Mosquito-Borne Illnesses and Public Health Safety

Mosquito-Borne Illnesses and Public Health Safety Community Responsibility
The greatest defense against mosquito-borne illness is you. The homeowner. The parent. The average consumer.

Since one of the most widely recognized mosquito-borne illnesses-West Nile Virus-was first detected in the U.S., the potentially fatal disease has spread across the country from Pennsylvania to Washington state. Forty-one states and Washington D.C. have confirmed cases of West Nile.

Not all communities provide municipal mosquito management. But only a concerted community-wide effort can properly manage these pests and reduce the risks associated with them. Every town. Every neighbor.

Diseases Transmitted by Mosquitoes
Mosquitoes transmit several human diseases-all of which can be fatal-including: West Nile Virus. First detected in the U.S. in 1999, it can lead to serious complications of the liver or nervous system, inflammation of the brain (encephalitis) or paralysis. Malaria. Malaria was thought to have been eradicated in the U.S. but was detected in mosquitoes in Fairfax County, VA, in 2002. Dengue fever. A small but important risk for dengue fever exists in the United States. Travelers may introduce 100 to 200 cases into the U.S. each year.

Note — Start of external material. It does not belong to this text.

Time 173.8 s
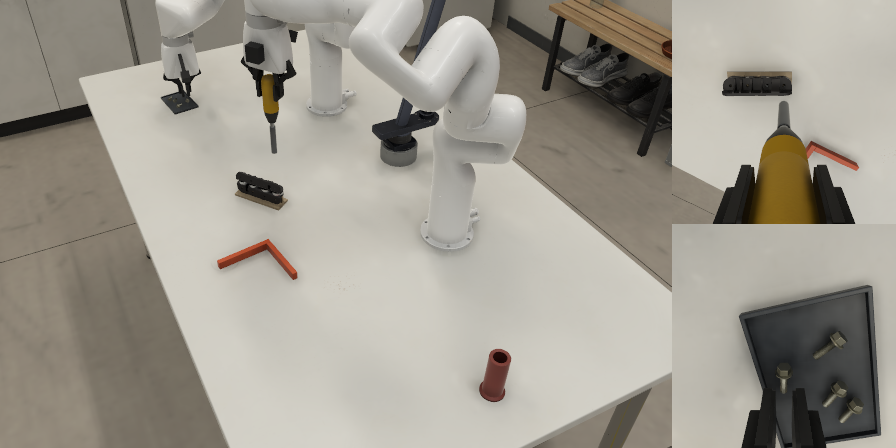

How You Can Help Prevent the Spread of Mosquito-Borne Illnesses
Contact a local Pest Management Professional (PMP). PMPs can help homeowners reduce their exposure to mosquito bites by inspecting properties for mosquito breeding sites, treating to control mosquitoes or suggesting corrective actions, and providing basic information, current news releases and references to other information sources. Eliminate or reduce mosquito breeding sites by replacing all standing water at least once a week. This includes bird baths, ponds and pools. Remove unneeded vegetation or trash from around any standing water sources that cannot be changed, dumped or removed. Introduce mosquito-eating fish such as Gambusia, Green Sunfish, Bluegills and Minnows to standing water. Screen windows, doors, and other openings with mesh. Use mesh that is 18×18 strands per square inch, or finer. Seal around all screen edges, and keep doors and windows shut to prevent entry of most mosquito species. Avoid going outdoors when and where mosquitoes are most active: during dusk or dawn. Use insect repellent on exposed skin whenever or wherever mosquitoes are likely to bite. The most effective repellents currently available contain the active ingredient N,N-diethylbenza-mide (DEET), in concentrations up to about 35% (greater concentrations don’t offer better protection). Wear long-sleeved shirts and long-legged pants, preferably treated with a repellent as well.